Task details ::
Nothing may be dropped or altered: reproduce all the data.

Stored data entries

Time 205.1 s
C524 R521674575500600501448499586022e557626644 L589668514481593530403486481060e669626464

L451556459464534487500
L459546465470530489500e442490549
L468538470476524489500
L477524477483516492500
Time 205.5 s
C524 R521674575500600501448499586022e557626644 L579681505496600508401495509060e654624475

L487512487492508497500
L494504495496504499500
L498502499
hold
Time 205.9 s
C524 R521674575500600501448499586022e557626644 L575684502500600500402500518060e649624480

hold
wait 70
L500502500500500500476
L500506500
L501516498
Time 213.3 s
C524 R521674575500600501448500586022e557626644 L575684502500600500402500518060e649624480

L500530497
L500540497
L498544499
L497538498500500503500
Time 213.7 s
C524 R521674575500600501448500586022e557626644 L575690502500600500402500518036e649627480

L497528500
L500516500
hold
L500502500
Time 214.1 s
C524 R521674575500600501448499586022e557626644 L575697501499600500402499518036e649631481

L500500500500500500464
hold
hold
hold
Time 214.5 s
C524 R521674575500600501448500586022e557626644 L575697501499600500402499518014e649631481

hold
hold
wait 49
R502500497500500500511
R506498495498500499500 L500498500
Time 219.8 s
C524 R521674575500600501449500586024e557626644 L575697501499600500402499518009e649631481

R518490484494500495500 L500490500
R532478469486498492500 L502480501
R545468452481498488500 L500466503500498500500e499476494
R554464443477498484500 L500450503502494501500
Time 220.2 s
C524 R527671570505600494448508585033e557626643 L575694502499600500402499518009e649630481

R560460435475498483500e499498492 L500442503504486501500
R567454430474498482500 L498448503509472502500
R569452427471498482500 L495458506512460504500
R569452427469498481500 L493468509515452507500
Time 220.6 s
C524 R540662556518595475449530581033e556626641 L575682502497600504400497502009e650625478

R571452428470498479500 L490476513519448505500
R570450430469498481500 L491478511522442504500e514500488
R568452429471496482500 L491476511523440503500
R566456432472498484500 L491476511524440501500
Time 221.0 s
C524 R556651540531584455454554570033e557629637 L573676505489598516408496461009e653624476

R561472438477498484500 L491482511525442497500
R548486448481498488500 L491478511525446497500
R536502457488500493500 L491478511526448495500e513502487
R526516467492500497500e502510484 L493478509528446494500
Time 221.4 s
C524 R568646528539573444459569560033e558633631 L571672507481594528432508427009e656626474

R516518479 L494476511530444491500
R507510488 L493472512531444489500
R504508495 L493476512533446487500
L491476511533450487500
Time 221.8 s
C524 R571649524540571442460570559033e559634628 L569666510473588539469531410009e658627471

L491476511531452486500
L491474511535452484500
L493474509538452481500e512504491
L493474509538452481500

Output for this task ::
Time 205.1 s
C524 R521674575500600501448499586022e557626644 L589668514481593530403486481060e669626464

L451556459464534487500
L459546465470530489500e442490549
L468538470476524489500
L477524477483516492500
Time 205.5 s
C524 R521674575500600501448499586022e557626644 L579681505496600508401495509060e654624475

L487512487492508497500
L494504495496504499500
L498502499
hold
Time 205.9 s
C524 R521674575500600501448499586022e557626644 L575684502500600500402500518060e649624480

hold
wait 70
L500502500500500500476
L500506500
L501516498
Time 213.3 s
C524 R521674575500600501448500586022e557626644 L575684502500600500402500518060e649624480

L500530497
L500540497
L498544499
L497538498500500503500
Time 213.7 s
C524 R521674575500600501448500586022e557626644 L575690502500600500402500518036e649627480

L497528500
L500516500
hold
L500502500
Time 214.1 s
C524 R521674575500600501448499586022e557626644 L575697501499600500402499518036e649631481

L500500500500500500464
hold
hold
hold
Time 214.5 s
C524 R521674575500600501448500586022e557626644 L575697501499600500402499518014e649631481

hold
hold
wait 49
R502500497500500500511
R506498495498500499500 L500498500
Time 219.8 s
C524 R521674575500600501449500586024e557626644 L575697501499600500402499518009e649631481

R518490484494500495500 L500490500
R532478469486498492500 L502480501
R545468452481498488500 L500466503500498500500e499476494
R554464443477498484500 L500450503502494501500
Time 220.2 s
C524 R527671570505600494448508585033e557626643 L575694502499600500402499518009e649630481

R560460435475498483500e499498492 L500442503504486501500
R567454430474498482500 L498448503509472502500
R569452427471498482500 L495458506512460504500
R569452427469498481500 L493468509515452507500
Time 220.6 s
C524 R540662556518595475449530581033e556626641 L575682502497600504400497502009e650625478

R571452428470498479500 L490476513519448505500
R570450430469498481500 L491478511522442504500e514500488
R568452429471496482500 L491476511523440503500
R566456432472498484500 L491476511524440501500
Time 221.0 s
C524 R556651540531584455454554570033e557629637 L573676505489598516408496461009e653624476

R561472438477498484500 L491482511525442497500
R548486448481498488500 L491478511525446497500
R536502457488500493500 L491478511526448495500e513502487
R526516467492500497500e502510484 L493478509528446494500
Time 221.4 s
C524 R568646528539573444459569560033e558633631 L571672507481594528432508427009e656626474

R516518479 L494476511530444491500
R507510488 L493472512531444489500
R504508495 L493476512533446487500
L491476511533450487500
Time 221.8 s
C524 R571649524540571442460570559033e559634628 L569666510473588539469531410009e658627471

L491476511531452486500
L491474511535452484500
L493474509538452481500e512504491
L493474509538452481500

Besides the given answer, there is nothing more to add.